For external communication, you can use blogs, social media pages, newsletters, SMS, and so on.
But more communication channels doesn’t necessarily translate into better communication. If people employ too many communication channels, the chances of important messages being unnoticed or buried among others multiply tenfold.People tend to stick to one or two communication channels and largely ignore others.
That has interesting and different repercussions for external and internal communication.
For internal communication, keep the number of communication channels as low as possible. If you use several group chats, remove all but one. If you use intranet communication platforms and project management tools, disable commenting options. Make sure people in your company use more or less the same tools.
For external communications, the situation is different. You often want to spread the same message to as many different clients as possible, because some of your audience will be using social media to communicate with your company, other people chatbots, and so on.
In this case, make sure you streamline the same message, and preferably within the same time period, to avoid any confusion.
5. Gather Actionable Feedback About Your Communications
In our day and age there are, likely, plenty of tools to help you gather feedback on how people communicate with your company or the impact of your external communications.
Here are few ways to learn more about your communications and improve:
- Conduct employee or customer surveys to understand communication preferences, pain points, and needs
- Run recurring polls in Slack and MS Teams
- Analyze metrics like email volume, meeting frequency, response times, unsubscribe rates
- Track engagement data on communication channels like intranet sites, social media, newsletters to see what content resonates most with your employees
- Analyze social media engagement metrics (comments, likes, subscriptions, direct messages)
Important: never access and gather actual contents of messages, as it is highly unethical and might be illegal.
6. Create Communication and Brand Voice Guidelines
This advice has most to do with external communications.
In most scenarios, the only people who would be talking to clients are the front line of your company such as marketing professionals, support operators, public speakers. These people are usually trained to convey communication in a certain manner or have ready-to-go scripts.
But that doesn’t mean everyone else should be shy about learning your company brand voice and uisng this knowledge in their communication. Common examples include when company experts present technical capabilities of your product to potential customers or communication in trade shows and industry hubs.
For that reason, it’s a great idea to establish brand guidelines for both internal and external communications and make sure every person in your company at least has access to these guidelines.
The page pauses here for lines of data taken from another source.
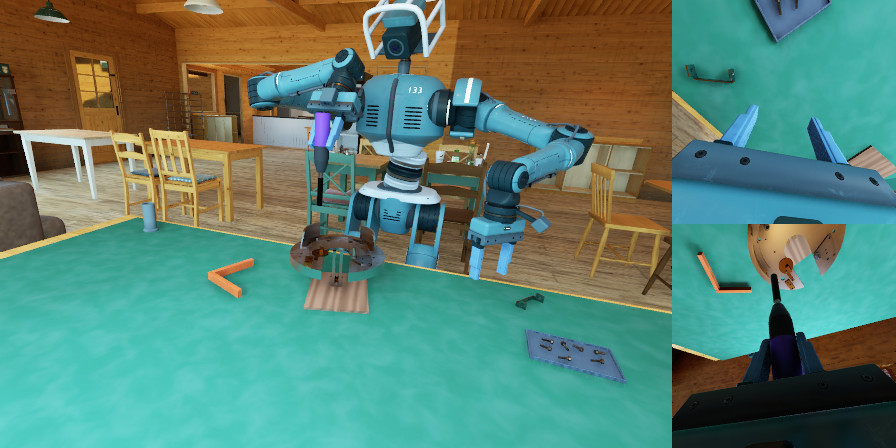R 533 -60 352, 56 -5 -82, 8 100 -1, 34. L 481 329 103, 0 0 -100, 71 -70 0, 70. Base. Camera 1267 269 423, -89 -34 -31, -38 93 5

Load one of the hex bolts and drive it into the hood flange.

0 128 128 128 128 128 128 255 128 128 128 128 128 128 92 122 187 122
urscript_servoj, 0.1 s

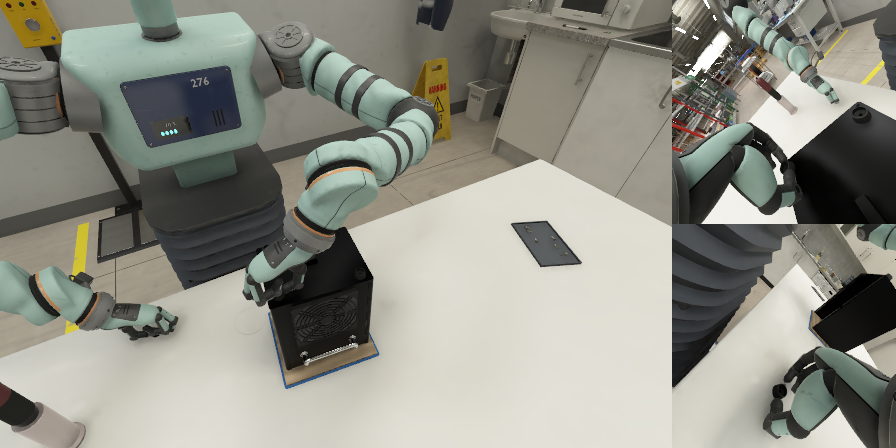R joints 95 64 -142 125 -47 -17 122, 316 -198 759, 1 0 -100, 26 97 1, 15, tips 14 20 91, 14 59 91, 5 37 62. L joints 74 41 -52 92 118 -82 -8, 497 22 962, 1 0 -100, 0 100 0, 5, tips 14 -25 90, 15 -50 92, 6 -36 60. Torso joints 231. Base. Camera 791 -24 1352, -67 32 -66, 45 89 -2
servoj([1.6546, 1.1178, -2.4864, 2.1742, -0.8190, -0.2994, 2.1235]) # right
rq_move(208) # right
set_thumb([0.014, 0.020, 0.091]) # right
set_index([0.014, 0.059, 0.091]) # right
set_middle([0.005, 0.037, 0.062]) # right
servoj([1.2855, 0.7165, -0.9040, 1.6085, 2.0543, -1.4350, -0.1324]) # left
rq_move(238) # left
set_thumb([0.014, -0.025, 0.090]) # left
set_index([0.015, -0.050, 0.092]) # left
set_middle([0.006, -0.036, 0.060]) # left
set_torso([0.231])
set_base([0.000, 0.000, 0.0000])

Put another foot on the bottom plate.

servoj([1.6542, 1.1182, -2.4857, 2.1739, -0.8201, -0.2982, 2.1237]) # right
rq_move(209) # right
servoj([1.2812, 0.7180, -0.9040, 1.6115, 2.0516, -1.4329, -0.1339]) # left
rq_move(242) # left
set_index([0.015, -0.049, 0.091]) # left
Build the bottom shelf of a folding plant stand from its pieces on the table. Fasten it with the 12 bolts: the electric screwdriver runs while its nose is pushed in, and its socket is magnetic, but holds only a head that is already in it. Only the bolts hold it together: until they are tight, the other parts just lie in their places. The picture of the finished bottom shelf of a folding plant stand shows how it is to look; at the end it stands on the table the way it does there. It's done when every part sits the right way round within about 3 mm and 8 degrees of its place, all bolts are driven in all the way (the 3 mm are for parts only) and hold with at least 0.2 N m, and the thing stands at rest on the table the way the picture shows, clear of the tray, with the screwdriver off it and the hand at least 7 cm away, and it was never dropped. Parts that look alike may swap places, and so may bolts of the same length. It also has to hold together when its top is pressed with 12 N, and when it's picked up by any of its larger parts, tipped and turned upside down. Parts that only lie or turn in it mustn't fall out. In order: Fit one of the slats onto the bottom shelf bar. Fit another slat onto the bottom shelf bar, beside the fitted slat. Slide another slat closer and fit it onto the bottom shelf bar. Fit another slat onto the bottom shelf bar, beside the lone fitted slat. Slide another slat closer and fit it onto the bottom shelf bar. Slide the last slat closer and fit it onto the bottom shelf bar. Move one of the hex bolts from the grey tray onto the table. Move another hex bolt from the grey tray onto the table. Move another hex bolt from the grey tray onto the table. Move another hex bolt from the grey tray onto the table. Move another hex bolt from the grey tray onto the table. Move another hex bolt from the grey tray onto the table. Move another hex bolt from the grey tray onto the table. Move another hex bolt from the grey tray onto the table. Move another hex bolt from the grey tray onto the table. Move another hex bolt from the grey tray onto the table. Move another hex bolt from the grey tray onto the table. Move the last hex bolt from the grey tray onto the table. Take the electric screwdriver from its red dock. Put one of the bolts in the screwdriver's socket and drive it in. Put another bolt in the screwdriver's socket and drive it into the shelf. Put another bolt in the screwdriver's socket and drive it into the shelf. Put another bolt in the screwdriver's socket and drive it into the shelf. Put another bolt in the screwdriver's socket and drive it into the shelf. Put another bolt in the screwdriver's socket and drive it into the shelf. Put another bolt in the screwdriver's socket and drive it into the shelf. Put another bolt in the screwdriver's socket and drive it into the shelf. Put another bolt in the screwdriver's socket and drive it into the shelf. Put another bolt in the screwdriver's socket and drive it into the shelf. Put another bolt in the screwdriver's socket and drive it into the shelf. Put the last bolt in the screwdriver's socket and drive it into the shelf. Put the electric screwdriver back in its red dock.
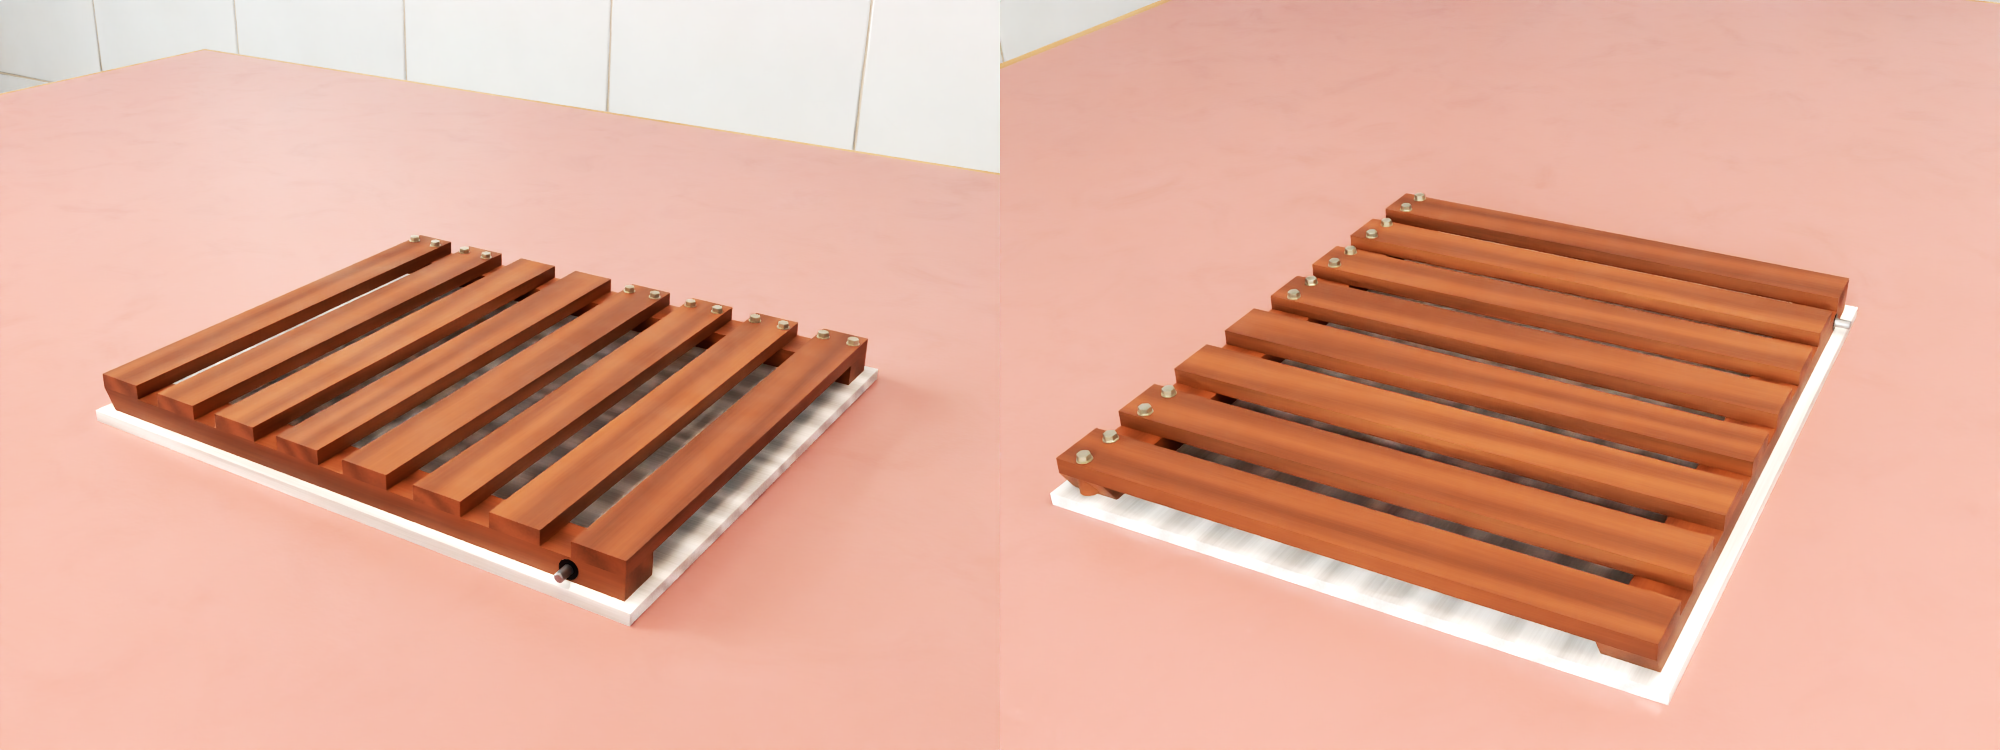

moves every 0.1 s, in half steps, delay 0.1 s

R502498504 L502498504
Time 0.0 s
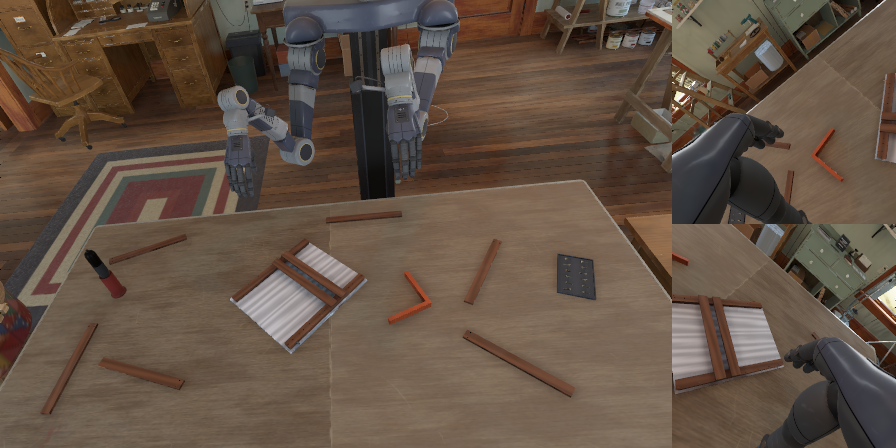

Those guidelines can also be shared during onboarding and with interns.
Here is what your company communication guidelines can include:
- Preferable company tone and style during external communications
- Contacts of company spokespeople to help or take over during external communications
- Examples of stop words, conflict resolution scenarios, and de-escalation protocols in communication
- Schedule of (optional) monthly of yearly seminars on company communication policies
7. Use The Power of Storytelling
Storytelling has always been one of the most powerful ways of sharing information as we’re programmed as people to remember and exchange information better when it comes in the form of stories.
What we can do to improve communication strategy is to inject storytelling aspects in as many communication scenarios as possible.
Engineers and developers can learn storytelling techniques to better present progress on their tasks and exchange crucial development information.
Marketers can use storytelling techniques to hook customers and create memorable, user-driven stories that also promote your products or services your company offers.
Managers can learn storytelling to motivate subordinates and conduct more efficient meetings, such as one-on-one sessions with employees.